国土交通省の資料では、デマンドバスは利用者の予約に応じて運行し、予約状況により経路や時刻を柔軟に変える乗合交通と説明されています。便利な一方、路線バスと同じ時刻表の感覚では使えない場合があります。

確認したい項目は次のとおりです。

  • 事前登録が必要か
  • 予約できる日と時間帯
  • 何日前・何時間前までか
  • 市外の病院へ行けるか
  • 乗り継ぎが必要か
  • 同行者も予約できるか
  • 車いす、歩行器、手押し車を載せられるか
  • 現金以外の支払いが使えるか
  • キャンセル料や連絡条件

詳しくはデマンド交通とは?高齢者の予約方法と確認事項をご覧ください。

5. 雨の日・暑い日の条件を試す

晴れた日に歩ける距離でも、雨、猛暑、寒さでは難しくなることがあります。傘と荷物を持てるか、乗り場に屋根があるか、道路が滑りやすくないかを見ます。

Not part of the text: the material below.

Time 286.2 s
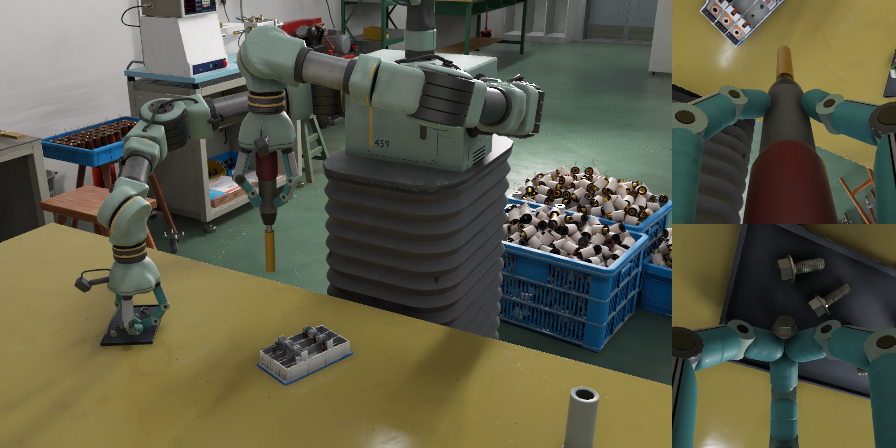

実際に悪天候を待って試す必要はありません。家族同行で次を確認します。

  • 雨具を着た状態で杖や手押し車を使えるか
  • 乗り場に座る場所があるか
  • 10分以上待つ場合の避難場所
  • タクシーへ切り替える判断基準
  • 家族へ連絡する方法

悪天候時の予備費を月の交通予算に入れておくと、「もったいないから無理に歩く」状況を減らせます。

6. 診察券と一緒に移動カードを持つ

本人が道や予約内容に迷ったとき、口頭で説明しにくいことがあります。診察券ケースに、必要最小限の移動カードを入れます。

記載項目 内容
行き先 病院名・入口名
帰りの手段 予約先・電話番号・予約時刻
自宅の降車場所 乗降ポイント名
家族連絡先 本人同意を得た番号
注意 歩行器、聴力など必要な配慮

免許証番号や詳細な医療情報をむやみに記載しないでください。紛失しても被害が広がらない範囲にします。

7. 初回の実地テストで見ること

家族は先回りしてすべて手伝わず、本人がどこで困るかを確認します。ただし試験のように評価せず、安全を優先します。

自宅から乗り場

  • 靴を履いて準備できるか
  • 予約時刻を覚えているか
  • 乗り場を見つけられるか
  • 車道を無理に横断しないか

乗車中

  • 行き先を運転者へ伝えられるか
  • 料金を支払えるか
  • 降りる場所を判断できるか
  • 揺れたとき安全に座れるか

病院と帰路

  • 受付から乗降場所へ戻れるか
  • 帰りの予約を確認できるか
  • 予定が遅れたとき連絡できるか
  • 薬や荷物を持って移動できるか

困った項目は、本人の失敗として記録せず、「家族が初回予約をする」「病院受付へ配車を頼む」のように支援方法へ変換します。

実地テスト記録表

確認項目 できた 支援があればできた 別の方法が必要
予約
乗り場まで移動
乗車・支払い
病院入口まで移動
帰りの予約変更
薬局から帰宅

一度で決めず、通常日と条件が悪い日の2種類を考えます。

複合ケース:行きは順調でも帰れなかった家庭

ある家庭では、父親が自宅近くから病院前まで路線バスで通えることを確認し、家族は安心していました。しかし初回受診で検査が長引き、予定していた帰りの便を逃しました。本人は携帯電話でタクシー会社を探せず、病院のロビーで長く待っていました。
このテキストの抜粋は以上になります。